Richard on finishing his first solo offshore race

I am happy and relieved to have finished my first solo offshore race in one piece having enjoyed every second of it. Being my first attempt, I was really unsure as to how it was going to go. Would I be fast, or slow? Would I be able to cope with the lack of sleep? Would I be able to make long-term decisions and stick to my plan? Or would I revert back to my short-term dinghy sailing experiences.

Competing in the Solo Maître Coq I have realised this; solo offshore racing is the sailing equivalent to chess, except you don’t have a classic chess board - you don’t even have one of those travel chess boards with the magnets on the bottom - you have to keep control of every piece, all the time.

The amount of things you have to manage is truly monumental, there wasn’t one second during the 43 hours we were racing that I wasn’t doing something, be it boat speed, sails, navigation, tactics, other boats, sleep, eat, cold, tired, dark, breakage, unmarked fish farms, unpredicted tide turns…. Solo sailing is a constant bombardment of information and endless decision-making. What makes it even harder is that the results of these decisions might not pay off until hours later (i.e when to rest) and may mean a short-term loss in the first instance.

The combination of managing your chess pieces (Figaro) and trying to make the right decisions means you are utterly physically and mentally drained at the finish.
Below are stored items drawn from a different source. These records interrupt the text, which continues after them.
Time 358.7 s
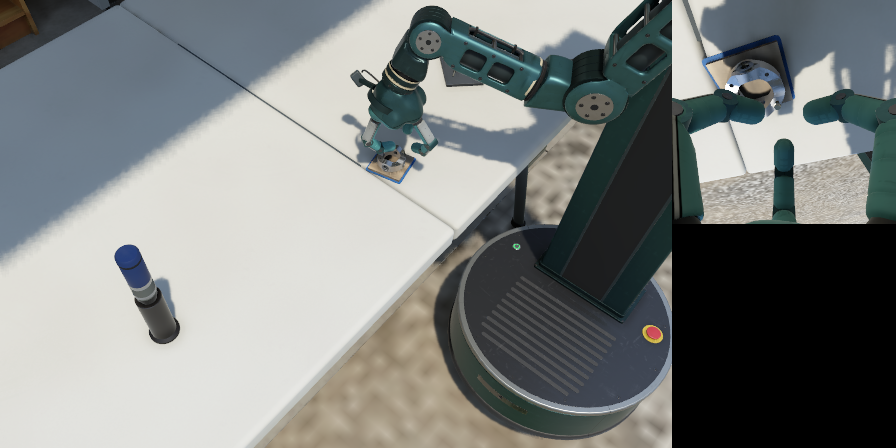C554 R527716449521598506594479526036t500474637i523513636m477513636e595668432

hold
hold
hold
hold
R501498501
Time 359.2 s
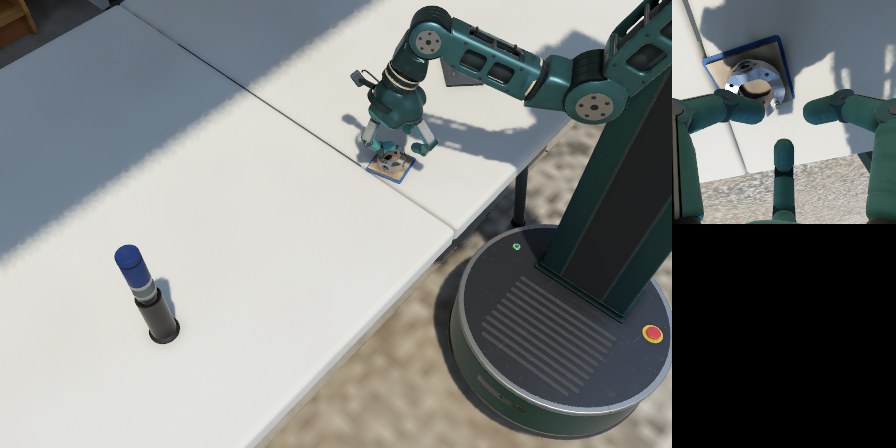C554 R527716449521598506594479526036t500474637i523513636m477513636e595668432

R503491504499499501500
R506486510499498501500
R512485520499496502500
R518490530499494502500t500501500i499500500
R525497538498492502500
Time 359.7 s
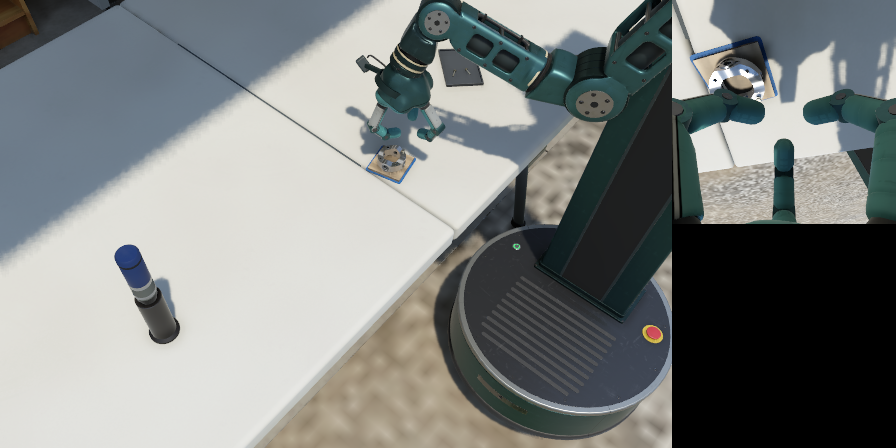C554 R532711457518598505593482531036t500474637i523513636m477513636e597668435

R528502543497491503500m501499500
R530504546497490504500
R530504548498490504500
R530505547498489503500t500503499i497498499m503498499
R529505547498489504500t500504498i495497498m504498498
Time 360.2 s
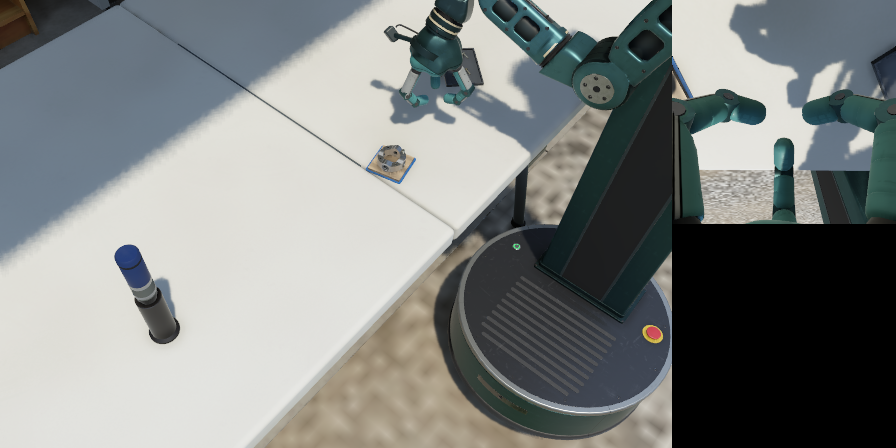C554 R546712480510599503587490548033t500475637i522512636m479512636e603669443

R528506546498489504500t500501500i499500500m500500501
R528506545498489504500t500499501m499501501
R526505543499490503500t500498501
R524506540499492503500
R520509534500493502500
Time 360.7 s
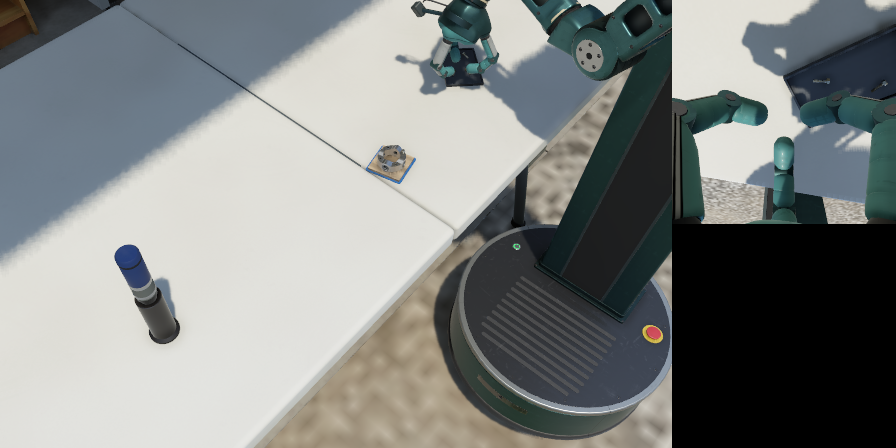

Apparently on crossing the finish line I asked the race director if he knew the score of the England – Italy rugby game, which didn’t kick off for another six hours. It is true that I had no idea what time it was. What I did know was that it was about an hour and a half after low tide, whenever that was.

The Solo Maître Coq itself was a complex combination of very subtle high-pressure weather systems, island roundings and tidal considerations. Without doubt the best bit of the race for me was the first very light spinnaker run down to Île de Yeu, which was actually quite similar to the dingy sailing that I am so used to. I had never lined up with more than 10 Figaro before (there were 38 in the fleet) and I had no experience at all in the very light conditions that we had on this leg, so to sail through the fleet and into the top 10 by the second mark I was thrilled. This gave me a confidence boost, knowing that the decisions I was making were the smart ones and meant that could trust myself through the whole race.

The most difficult part of the race for me came just a few hours after the best. At 02:00am around the leeward side of Ile de Yeu I was completely becalmed and could do nothing but watch as boats sailed past me on both sides. With 0.00 knots of boat speed I was powerless to do anything about my predicament, I had to sit tight and be patient. I used the time to plan my attack on the fleet, I knew I was going to be spat out somewhere near the back but, buoyed by the thought of my previous downwind leg, I was sure I could make substantial time back again.

The rest of the race seemed to go very quickly, I was so pre-occupied with everything I had to do, the hours flew by and before I knew it I was on the last leg into the finish. I didn’t think I was too tired, but frustratingly on the run into the finish I was losing a lot of time and I let Sebastian, the eventual winning rookie, past me. On reflection I definitely had the wrong spinnaker up, a thought that hadn’t even crossed my mind, but after a bit of sleep it was glaringly obvious.

This Solo Maître Coq in the end was a mere 200 odd miles (shortened from 320 because of the lack of wind). The Solitaire legs are around 500 miles each and there are four of them. They do not shorten them; they just take longer if there is no wind. Although I coped pretty well with this race with only a slight break of form at the end, I can only begin to imagine what four lots of 500 miles in one month is going to do to me. It’s an adventure for sure.

My next race is the Solo Concarneau Trophée Guy Cotton, which starts on the 1st May. Lots to do between now and then!